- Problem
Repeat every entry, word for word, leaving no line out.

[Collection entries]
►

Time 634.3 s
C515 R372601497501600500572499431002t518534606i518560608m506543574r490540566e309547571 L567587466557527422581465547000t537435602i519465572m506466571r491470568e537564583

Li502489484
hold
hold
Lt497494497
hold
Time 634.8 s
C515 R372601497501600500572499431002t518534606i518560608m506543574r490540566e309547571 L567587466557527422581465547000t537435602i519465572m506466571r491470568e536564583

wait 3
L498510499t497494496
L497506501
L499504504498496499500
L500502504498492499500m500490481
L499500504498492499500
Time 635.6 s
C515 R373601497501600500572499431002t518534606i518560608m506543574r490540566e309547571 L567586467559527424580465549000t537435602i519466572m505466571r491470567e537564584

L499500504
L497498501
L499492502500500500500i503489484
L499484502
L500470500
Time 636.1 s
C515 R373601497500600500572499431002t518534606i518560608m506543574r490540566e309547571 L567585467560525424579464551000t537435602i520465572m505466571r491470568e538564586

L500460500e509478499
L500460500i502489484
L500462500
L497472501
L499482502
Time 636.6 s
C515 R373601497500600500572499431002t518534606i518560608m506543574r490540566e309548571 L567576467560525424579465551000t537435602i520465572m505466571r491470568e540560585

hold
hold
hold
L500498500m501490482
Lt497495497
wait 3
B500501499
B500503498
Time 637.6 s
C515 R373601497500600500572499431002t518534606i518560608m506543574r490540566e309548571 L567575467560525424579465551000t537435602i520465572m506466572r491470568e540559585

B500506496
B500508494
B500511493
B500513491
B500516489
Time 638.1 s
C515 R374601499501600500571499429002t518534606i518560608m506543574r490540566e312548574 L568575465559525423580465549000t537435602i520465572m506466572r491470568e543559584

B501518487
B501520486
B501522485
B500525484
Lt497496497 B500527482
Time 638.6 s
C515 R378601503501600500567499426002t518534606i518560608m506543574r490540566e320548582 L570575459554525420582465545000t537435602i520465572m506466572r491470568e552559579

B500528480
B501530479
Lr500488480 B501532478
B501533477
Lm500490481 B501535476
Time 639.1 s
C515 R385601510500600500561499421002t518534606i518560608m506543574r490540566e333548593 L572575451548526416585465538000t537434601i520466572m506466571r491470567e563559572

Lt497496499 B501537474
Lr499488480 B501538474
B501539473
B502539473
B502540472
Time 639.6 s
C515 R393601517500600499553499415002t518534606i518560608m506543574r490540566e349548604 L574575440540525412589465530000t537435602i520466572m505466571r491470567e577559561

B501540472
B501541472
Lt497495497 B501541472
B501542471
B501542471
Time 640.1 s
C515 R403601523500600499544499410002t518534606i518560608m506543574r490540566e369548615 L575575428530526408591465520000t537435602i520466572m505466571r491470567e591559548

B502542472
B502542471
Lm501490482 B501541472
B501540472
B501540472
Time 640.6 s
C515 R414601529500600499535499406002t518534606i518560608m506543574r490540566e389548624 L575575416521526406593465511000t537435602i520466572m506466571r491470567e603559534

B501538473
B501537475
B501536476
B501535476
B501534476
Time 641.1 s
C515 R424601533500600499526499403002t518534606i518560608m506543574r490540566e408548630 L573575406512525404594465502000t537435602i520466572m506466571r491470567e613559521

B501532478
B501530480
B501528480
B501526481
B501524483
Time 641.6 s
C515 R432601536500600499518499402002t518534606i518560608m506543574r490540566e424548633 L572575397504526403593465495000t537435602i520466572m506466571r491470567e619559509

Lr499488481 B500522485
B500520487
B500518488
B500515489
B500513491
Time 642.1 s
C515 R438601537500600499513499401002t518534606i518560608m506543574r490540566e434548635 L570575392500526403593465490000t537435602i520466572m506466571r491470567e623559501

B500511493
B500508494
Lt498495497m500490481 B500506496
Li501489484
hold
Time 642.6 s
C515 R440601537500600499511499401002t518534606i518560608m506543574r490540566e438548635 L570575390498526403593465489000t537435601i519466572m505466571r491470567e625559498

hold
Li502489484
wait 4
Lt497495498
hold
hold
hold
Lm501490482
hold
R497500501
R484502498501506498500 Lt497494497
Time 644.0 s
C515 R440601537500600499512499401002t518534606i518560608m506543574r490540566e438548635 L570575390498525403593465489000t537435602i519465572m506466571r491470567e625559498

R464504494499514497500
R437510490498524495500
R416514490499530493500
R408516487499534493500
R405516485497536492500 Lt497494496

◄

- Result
Time 634.3 s
C515 R372601497501600500572499431002t518534606i518560608m506543574r490540566e309547571 L567587466557527422581465547000t537435602i519465572m506466571r491470568e537564583

Li502489484
hold
hold
Lt497494497
hold
Time 634.8 s
C515 R372601497501600500572499431002t518534606i518560608m506543574r490540566e309547571 L567587466557527422581465547000t537435602i519465572m506466571r491470568e536564583

wait 3
L498510499t497494496
L497506501
L499504504498496499500
L500502504498492499500m500490481
L499500504498492499500
Time 635.6 s
C515 R373601497501600500572499431002t518534606i518560608m506543574r490540566e309547571 L567586467559527424580465549000t537435602i519466572m505466571r491470567e537564584

L499500504
L497498501
L499492502500500500500i503489484
L499484502
L500470500
Time 636.1 s
C515 R373601497500600500572499431002t518534606i518560608m506543574r490540566e309547571 L567585467560525424579464551000t537435602i520465572m505466571r491470568e538564586

L500460500e509478499
L500460500i502489484
L500462500
L497472501
L499482502
Time 636.6 s
C515 R373601497500600500572499431002t518534606i518560608m506543574r490540566e309548571 L567576467560525424579465551000t537435602i520465572m505466571r491470568e540560585

hold
hold
hold
L500498500m501490482
Lt497495497
wait 3
B500501499
B500503498
Time 637.6 s
C515 R373601497500600500572499431002t518534606i518560608m506543574r490540566e309548571 L567575467560525424579465551000t537435602i520465572m506466572r491470568e540559585

B500506496
B500508494
B500511493
B500513491
B500516489
Time 638.1 s
C515 R374601499501600500571499429002t518534606i518560608m506543574r490540566e312548574 L568575465559525423580465549000t537435602i520465572m506466572r491470568e543559584

B501518487
B501520486
B501522485
B500525484
Lt497496497 B500527482
Time 638.6 s
C515 R378601503501600500567499426002t518534606i518560608m506543574r490540566e320548582 L570575459554525420582465545000t537435602i520465572m506466572r491470568e552559579

B500528480
B501530479
Lr500488480 B501532478
B501533477
Lm500490481 B501535476
Time 639.1 s
C515 R385601510500600500561499421002t518534606i518560608m506543574r490540566e333548593 L572575451548526416585465538000t537434601i520466572m506466571r491470567e563559572

Lt497496499 B501537474
Lr499488480 B501538474
B501539473
B502539473
B502540472
Time 639.6 s
C515 R393601517500600499553499415002t518534606i518560608m506543574r490540566e349548604 L574575440540525412589465530000t537435602i520466572m505466571r491470567e577559561

B501540472
B501541472
Lt497495497 B501541472
B501542471
B501542471
Time 640.1 s
C515 R403601523500600499544499410002t518534606i518560608m506543574r490540566e369548615 L575575428530526408591465520000t537435602i520466572m505466571r491470567e591559548

B502542472
B502542471
Lm501490482 B501541472
B501540472
B501540472
Time 640.6 s
C515 R414601529500600499535499406002t518534606i518560608m506543574r490540566e389548624 L575575416521526406593465511000t537435602i520466572m506466571r491470567e603559534

B501538473
B501537475
B501536476
B501535476
B501534476
Time 641.1 s
C515 R424601533500600499526499403002t518534606i518560608m506543574r490540566e408548630 L573575406512525404594465502000t537435602i520466572m506466571r491470567e613559521

B501532478
B501530480
B501528480
B501526481
B501524483
Time 641.6 s
C515 R432601536500600499518499402002t518534606i518560608m506543574r490540566e424548633 L572575397504526403593465495000t537435602i520466572m506466571r491470567e619559509

Lr499488481 B500522485
B500520487
B500518488
B500515489
B500513491
Time 642.1 s
C515 R438601537500600499513499401002t518534606i518560608m506543574r490540566e434548635 L570575392500526403593465490000t537435602i520466572m506466571r491470567e623559501

B500511493
B500508494
Lt498495497m500490481 B500506496
Li501489484
hold
Time 642.6 s
C515 R440601537500600499511499401002t518534606i518560608m506543574r490540566e438548635 L570575390498526403593465489000t537435601i519466572m505466571r491470567e625559498

hold
Li502489484
wait 4
Lt497495498
hold
hold
hold
Lm501490482
hold
R497500501
R484502498501506498500 Lt497494497
Time 644.0 s
C515 R440601537500600499512499401002t518534606i518560608m506543574r490540566e438548635 L570575390498525403593465489000t537435602i519465572m506466571r491470567e625559498

R464504494499514497500
R437510490498524495500
R416514490499530493500
R408516487499534493500
R405516485497536492500 Lt497494496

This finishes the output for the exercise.